Sickle-leaved waxflower
- Conservation status: Critically endangered (EPBC Act)

Scientific classification
- Kingdom: Plantae
- Clade: Tracheophytes
- Clade: Angiosperms
- Clade: Eudicots
- Clade: Rosids
- Order: Sapindales
- Family: Rutaceae
- Genus: Philotheca
- Species: P. falcata
- Binomial name: Philotheca falcata (Paul G.Wilson) Paul G.Wilson
- Synonyms: Eriostemon falcatus Paul G.Wilson;

= Philotheca falcata =

- Genus: Philotheca
- Species: falcata
- Authority: (Paul G.Wilson) Paul G.Wilson
- Conservation status: CR
- Synonyms: Eriostemon falcatus Paul G.Wilson

Species of plant

Philotheca falcata, commonly known as the sickle-leaved waxflower, is a species of flowering plant in the family Rutaceae and is endemic to a small area in the south-west of Western Australia. It is a small, densely branched shrub with narrow club-shaped leaves and single flowers on the ends of branchlets.

==Description==
Philotheca falcata is a densely-branched shrub that grows to a height of 15–25 cm with densely glandular-warty branchlets. The leaves are narrow club-shaped and curved, about 6 mm long with warty glands. The flowers are borne singly on the ends of the branchlets, each flower on a pedicel about 2 mm long. There are five triangular sepals about 3 mm long and five elliptic white petals about 7 mm long. The ten hairy stamens are free from each other and the style is glabrous. Flowering has been recorded in October.

==Taxonomy and naming==
This philotheca was first formally described in 1970 by Paul Wilson who gave it the name Eriostemon falcatus and published the description in the journal Nuytsia from specimens collected by William Blackall near Yellowdine in 1931. In 1998, Wilson changed the name to Philotheca falcata in the same journal.

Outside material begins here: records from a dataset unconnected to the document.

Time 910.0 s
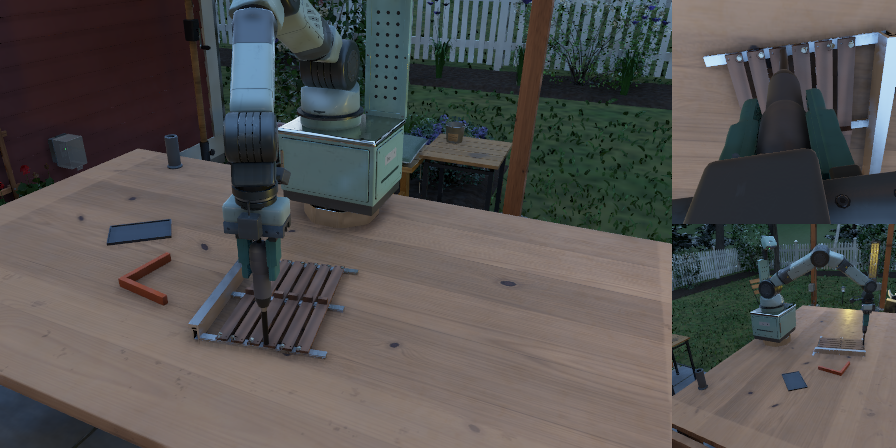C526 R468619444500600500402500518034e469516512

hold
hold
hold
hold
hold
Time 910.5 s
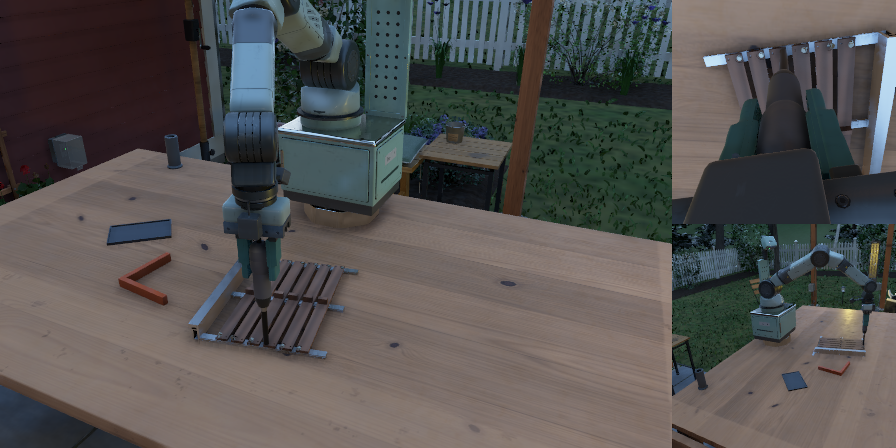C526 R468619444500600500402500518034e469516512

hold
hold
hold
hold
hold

==Distribution and habitat==
The only known specimens of Philotheca falcata were growing in woodland near Southern Cross and near Holleton.

==Conservation status==
This species is classified as "critically endangered" under the Australian Government Environment Protection and Biodiversity Conservation Act 1999 and as Threatened Flora (Declared Rare Flora — Extant)" by the Department of Environment and Conservation (Western Australia). The main threat to the species is habitat alteration caused by land clearing.